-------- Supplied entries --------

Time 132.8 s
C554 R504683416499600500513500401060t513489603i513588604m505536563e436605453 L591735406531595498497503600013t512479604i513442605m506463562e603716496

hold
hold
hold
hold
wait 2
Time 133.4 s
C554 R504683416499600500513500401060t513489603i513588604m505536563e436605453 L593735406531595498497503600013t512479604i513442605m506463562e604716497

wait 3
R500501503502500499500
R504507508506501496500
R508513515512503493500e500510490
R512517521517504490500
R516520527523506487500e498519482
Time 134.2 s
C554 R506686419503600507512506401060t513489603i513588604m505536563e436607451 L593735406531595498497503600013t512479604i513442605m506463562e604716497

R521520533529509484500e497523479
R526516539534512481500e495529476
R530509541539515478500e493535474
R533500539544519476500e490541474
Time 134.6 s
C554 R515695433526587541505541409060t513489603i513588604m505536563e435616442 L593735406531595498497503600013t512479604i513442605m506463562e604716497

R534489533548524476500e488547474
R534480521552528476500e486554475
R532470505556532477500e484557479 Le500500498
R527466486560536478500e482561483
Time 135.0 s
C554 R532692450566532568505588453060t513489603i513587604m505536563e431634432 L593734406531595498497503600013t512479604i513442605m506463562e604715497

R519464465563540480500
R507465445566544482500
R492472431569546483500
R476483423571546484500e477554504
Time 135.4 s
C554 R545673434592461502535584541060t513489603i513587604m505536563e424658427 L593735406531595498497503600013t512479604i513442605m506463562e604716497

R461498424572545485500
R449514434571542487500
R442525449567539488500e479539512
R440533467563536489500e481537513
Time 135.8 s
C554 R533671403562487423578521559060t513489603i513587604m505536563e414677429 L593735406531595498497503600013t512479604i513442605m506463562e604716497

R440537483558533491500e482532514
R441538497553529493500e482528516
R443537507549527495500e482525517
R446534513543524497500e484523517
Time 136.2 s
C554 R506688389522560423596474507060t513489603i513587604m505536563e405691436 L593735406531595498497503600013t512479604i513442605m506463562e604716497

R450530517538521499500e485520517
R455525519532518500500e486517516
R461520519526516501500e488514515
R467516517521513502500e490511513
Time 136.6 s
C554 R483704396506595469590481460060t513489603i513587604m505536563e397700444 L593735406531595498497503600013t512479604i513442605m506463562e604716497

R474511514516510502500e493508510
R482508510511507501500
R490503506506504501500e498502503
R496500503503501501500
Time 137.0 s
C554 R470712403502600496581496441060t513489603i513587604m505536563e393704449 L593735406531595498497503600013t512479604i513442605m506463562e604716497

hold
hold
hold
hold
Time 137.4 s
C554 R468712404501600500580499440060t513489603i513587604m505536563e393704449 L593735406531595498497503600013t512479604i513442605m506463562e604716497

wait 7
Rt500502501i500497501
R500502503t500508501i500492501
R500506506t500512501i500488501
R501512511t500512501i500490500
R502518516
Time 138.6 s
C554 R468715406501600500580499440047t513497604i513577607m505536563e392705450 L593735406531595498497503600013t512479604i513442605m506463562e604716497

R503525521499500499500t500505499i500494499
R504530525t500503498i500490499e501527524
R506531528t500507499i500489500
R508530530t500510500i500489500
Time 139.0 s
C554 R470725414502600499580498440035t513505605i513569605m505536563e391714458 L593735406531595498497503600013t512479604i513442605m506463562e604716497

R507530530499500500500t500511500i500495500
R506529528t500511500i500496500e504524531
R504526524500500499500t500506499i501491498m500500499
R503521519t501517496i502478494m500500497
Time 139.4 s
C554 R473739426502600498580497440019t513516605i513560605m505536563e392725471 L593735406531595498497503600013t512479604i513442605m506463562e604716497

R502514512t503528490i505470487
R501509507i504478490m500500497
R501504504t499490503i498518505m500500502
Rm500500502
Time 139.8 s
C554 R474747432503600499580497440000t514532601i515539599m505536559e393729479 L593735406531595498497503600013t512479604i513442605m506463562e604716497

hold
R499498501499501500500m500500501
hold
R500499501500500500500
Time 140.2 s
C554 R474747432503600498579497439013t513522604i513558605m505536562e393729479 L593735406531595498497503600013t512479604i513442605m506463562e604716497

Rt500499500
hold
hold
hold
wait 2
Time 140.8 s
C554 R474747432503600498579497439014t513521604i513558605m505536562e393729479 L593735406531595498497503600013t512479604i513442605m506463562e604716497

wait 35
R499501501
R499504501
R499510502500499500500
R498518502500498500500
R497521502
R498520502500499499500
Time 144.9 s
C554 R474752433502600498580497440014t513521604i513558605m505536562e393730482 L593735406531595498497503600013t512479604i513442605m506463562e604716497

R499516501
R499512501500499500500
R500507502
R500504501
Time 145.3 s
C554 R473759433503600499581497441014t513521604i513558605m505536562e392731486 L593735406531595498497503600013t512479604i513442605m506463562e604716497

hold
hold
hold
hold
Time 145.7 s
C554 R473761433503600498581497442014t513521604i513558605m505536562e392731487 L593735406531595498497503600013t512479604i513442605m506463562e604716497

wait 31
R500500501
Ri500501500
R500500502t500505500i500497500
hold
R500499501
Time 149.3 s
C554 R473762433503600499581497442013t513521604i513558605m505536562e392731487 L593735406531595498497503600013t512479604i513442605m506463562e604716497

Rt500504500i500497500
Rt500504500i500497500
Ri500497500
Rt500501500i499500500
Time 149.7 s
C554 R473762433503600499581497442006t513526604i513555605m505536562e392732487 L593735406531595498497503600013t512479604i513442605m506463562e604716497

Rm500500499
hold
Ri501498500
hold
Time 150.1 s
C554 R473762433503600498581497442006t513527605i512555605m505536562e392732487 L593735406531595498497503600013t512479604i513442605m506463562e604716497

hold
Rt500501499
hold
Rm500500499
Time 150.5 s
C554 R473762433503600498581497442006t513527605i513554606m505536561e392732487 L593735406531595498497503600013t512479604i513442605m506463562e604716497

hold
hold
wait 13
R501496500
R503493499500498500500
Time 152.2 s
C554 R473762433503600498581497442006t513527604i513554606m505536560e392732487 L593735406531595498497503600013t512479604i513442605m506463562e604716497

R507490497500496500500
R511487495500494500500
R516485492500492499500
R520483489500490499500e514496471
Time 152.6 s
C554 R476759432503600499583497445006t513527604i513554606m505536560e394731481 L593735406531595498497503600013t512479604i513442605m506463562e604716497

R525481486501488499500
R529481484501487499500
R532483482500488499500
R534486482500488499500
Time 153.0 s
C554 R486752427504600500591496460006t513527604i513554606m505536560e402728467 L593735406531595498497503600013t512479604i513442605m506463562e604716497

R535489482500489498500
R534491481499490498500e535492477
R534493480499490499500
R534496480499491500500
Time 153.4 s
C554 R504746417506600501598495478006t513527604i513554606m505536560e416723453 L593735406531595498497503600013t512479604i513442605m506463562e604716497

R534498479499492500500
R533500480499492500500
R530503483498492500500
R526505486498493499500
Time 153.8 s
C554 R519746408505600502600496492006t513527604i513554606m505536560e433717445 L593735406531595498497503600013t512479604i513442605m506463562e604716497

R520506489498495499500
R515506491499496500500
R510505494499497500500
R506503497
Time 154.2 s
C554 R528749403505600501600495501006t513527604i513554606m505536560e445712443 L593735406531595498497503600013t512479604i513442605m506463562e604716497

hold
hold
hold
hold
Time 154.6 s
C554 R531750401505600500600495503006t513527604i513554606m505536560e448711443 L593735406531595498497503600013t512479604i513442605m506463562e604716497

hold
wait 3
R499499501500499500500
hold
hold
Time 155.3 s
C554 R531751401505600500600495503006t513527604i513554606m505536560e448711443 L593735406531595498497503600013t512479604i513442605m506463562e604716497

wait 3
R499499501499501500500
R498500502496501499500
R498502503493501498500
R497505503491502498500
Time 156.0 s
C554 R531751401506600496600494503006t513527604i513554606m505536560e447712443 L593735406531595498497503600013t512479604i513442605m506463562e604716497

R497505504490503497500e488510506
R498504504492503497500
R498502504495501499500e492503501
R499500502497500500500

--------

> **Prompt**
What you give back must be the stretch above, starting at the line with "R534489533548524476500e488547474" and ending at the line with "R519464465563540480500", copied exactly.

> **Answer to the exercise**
R534489533548524476500e488547474
R534480521552528476500e486554475
R532470505556532477500e484557479 Le500500498
R527466486560536478500e482561483
Time 135.0 s
C554 R532692450566532568505588453060t513489603i513587604m505536563e431634432 L593734406531595498497503600013t512479604i513442605m506463562e604715497

R519464465563540480500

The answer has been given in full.